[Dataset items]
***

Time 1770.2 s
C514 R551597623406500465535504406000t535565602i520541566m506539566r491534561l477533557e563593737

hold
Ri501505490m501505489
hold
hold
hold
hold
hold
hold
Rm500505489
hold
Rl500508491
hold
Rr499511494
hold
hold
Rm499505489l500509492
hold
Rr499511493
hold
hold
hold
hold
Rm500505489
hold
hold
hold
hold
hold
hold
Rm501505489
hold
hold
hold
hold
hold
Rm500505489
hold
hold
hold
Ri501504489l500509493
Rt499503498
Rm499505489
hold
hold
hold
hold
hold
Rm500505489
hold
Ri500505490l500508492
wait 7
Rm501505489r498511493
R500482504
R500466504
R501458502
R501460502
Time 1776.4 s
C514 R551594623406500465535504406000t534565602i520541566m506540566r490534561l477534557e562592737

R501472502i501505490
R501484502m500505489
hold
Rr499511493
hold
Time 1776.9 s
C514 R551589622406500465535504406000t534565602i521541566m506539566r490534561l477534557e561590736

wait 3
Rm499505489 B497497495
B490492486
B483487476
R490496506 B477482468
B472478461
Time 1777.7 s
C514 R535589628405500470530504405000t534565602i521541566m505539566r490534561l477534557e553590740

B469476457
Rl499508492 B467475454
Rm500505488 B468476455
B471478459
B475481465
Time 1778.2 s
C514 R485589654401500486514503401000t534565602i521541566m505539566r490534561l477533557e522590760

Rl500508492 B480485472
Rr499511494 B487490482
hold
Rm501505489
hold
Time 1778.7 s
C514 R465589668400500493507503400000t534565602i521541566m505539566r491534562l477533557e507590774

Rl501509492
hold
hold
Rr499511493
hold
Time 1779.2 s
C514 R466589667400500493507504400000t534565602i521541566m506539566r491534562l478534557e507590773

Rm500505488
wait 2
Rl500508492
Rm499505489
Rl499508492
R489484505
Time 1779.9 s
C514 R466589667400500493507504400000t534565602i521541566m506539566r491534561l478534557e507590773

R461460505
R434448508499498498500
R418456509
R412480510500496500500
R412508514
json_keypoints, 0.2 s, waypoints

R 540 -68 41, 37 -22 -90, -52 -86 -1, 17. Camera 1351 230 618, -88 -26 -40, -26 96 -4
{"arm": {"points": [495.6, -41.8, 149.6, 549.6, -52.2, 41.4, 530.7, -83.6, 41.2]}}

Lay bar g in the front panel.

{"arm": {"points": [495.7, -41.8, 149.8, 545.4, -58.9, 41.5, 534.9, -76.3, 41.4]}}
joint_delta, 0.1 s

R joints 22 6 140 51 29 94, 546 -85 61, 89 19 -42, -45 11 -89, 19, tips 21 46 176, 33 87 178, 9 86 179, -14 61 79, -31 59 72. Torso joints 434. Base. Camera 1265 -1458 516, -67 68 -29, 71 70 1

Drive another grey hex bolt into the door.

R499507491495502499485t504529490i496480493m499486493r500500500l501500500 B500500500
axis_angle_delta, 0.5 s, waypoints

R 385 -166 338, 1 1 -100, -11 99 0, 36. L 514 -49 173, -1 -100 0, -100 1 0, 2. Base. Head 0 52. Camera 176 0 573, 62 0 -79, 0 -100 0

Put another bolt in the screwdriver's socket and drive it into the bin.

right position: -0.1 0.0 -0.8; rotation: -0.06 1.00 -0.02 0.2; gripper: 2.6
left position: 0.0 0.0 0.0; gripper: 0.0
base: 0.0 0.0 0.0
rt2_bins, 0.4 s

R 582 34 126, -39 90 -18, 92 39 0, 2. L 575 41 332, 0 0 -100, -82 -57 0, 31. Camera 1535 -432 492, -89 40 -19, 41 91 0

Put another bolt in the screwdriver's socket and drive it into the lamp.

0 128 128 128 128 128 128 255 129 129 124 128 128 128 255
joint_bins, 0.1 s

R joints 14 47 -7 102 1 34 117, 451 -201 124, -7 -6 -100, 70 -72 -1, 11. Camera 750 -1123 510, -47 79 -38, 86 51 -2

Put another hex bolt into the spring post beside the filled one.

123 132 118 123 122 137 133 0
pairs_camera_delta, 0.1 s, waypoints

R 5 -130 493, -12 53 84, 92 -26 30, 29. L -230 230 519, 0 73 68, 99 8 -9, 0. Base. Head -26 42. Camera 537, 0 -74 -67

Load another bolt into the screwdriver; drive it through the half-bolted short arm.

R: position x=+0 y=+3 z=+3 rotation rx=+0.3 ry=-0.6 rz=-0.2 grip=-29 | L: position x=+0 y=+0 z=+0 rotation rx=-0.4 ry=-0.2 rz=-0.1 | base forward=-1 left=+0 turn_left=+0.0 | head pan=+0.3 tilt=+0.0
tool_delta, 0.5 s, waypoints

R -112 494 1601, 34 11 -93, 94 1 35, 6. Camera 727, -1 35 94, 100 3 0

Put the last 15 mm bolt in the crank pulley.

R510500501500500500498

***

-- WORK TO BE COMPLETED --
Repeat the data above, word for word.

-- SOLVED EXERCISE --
Time 1770.2 s
C514 R551597623406500465535504406000t535565602i520541566m506539566r491534561l477533557e563593737

hold
Ri501505490m501505489
hold
hold
hold
hold
hold
hold
Rm500505489
hold
Rl500508491
hold
Rr499511494
hold
hold
Rm499505489l500509492
hold
Rr499511493
hold
hold
hold
hold
Rm500505489
hold
hold
hold
hold
hold
hold
Rm501505489
hold
hold
hold
hold
hold
Rm500505489
hold
hold
hold
Ri501504489l500509493
Rt499503498
Rm499505489
hold
hold
hold
hold
hold
Rm500505489
hold
Ri500505490l500508492
wait 7
Rm501505489r498511493
R500482504
R500466504
R501458502
R501460502
Time 1776.4 s
C514 R551594623406500465535504406000t534565602i520541566m506540566r490534561l477534557e562592737

R501472502i501505490
R501484502m500505489
hold
Rr499511493
hold
Time 1776.9 s
C514 R551589622406500465535504406000t534565602i521541566m506539566r490534561l477534557e561590736

wait 3
Rm499505489 B497497495
B490492486
B483487476
R490496506 B477482468
B472478461
Time 1777.7 s
C514 R535589628405500470530504405000t534565602i521541566m505539566r490534561l477534557e553590740

B469476457
Rl499508492 B467475454
Rm500505488 B468476455
B471478459
B475481465
Time 1778.2 s
C514 R485589654401500486514503401000t534565602i521541566m505539566r490534561l477533557e522590760

Rl500508492 B480485472
Rr499511494 B487490482
hold
Rm501505489
hold
Time 1778.7 s
C514 R465589668400500493507503400000t534565602i521541566m505539566r491534562l477533557e507590774

Rl501509492
hold
hold
Rr499511493
hold
Time 1779.2 s
C514 R466589667400500493507504400000t534565602i521541566m506539566r491534562l478534557e507590773

Rm500505488
wait 2
Rl500508492
Rm499505489
Rl499508492
R489484505
Time 1779.9 s
C514 R466589667400500493507504400000t534565602i521541566m506539566r491534561l478534557e507590773

R461460505
R434448508499498498500
R418456509
R412480510500496500500
R412508514
json_keypoints, 0.2 s, waypoints

R 540 -68 41, 37 -22 -90, -52 -86 -1, 17. Camera 1351 230 618, -88 -26 -40, -26 96 -4
{"arm": {"points": [495.6, -41.8, 149.6, 549.6, -52.2, 41.4, 530.7, -83.6, 41.2]}}

Lay bar g in the front panel.

{"arm": {"points": [495.7, -41.8, 149.8, 545.4, -58.9, 41.5, 534.9, -76.3, 41.4]}}
joint_delta, 0.1 s

R joints 22 6 140 51 29 94, 546 -85 61, 89 19 -42, -45 11 -89, 19, tips 21 46 176, 33 87 178, 9 86 179, -14 61 79, -31 59 72. Torso joints 434. Base. Camera 1265 -1458 516, -67 68 -29, 71 70 1

Drive another grey hex bolt into the door.

R499507491495502499485t504529490i496480493m499486493r500500500l501500500 B500500500
axis_angle_delta, 0.5 s, waypoints

R 385 -166 338, 1 1 -100, -11 99 0, 36. L 514 -49 173, -1 -100 0, -100 1 0, 2. Base. Head 0 52. Camera 176 0 573, 62 0 -79, 0 -100 0

Put another bolt in the screwdriver's socket and drive it into the bin.

right position: -0.1 0.0 -0.8; rotation: -0.06 1.00 -0.02 0.2; gripper: 2.6
left position: 0.0 0.0 0.0; gripper: 0.0
base: 0.0 0.0 0.0
rt2_bins, 0.4 s

R 582 34 126, -39 90 -18, 92 39 0, 2. L 575 41 332, 0 0 -100, -82 -57 0, 31. Camera 1535 -432 492, -89 40 -19, 41 91 0

Put another bolt in the screwdriver's socket and drive it into the lamp.

0 128 128 128 128 128 128 255 129 129 124 128 128 128 255
joint_bins, 0.1 s

R joints 14 47 -7 102 1 34 117, 451 -201 124, -7 -6 -100, 70 -72 -1, 11. Camera 750 -1123 510, -47 79 -38, 86 51 -2

Put another hex bolt into the spring post beside the filled one.

123 132 118 123 122 137 133 0
pairs_camera_delta, 0.1 s, waypoints

R 5 -130 493, -12 53 84, 92 -26 30, 29. L -230 230 519, 0 73 68, 99 8 -9, 0. Base. Head -26 42. Camera 537, 0 -74 -67

Load another bolt into the screwdriver; drive it through the half-bolted short arm.

R: position x=+0 y=+3 z=+3 rotation rx=+0.3 ry=-0.6 rz=-0.2 grip=-29 | L: position x=+0 y=+0 z=+0 rotation rx=-0.4 ry=-0.2 rz=-0.1 | base forward=-1 left=+0 turn_left=+0.0 | head pan=+0.3 tilt=+0.0
tool_delta, 0.5 s, waypoints

R -112 494 1601, 34 11 -93, 94 1 35, 6. Camera 727, -1 35 94, 100 3 0

Put the last 15 mm bolt in the crank pulley.

R510500501500500500498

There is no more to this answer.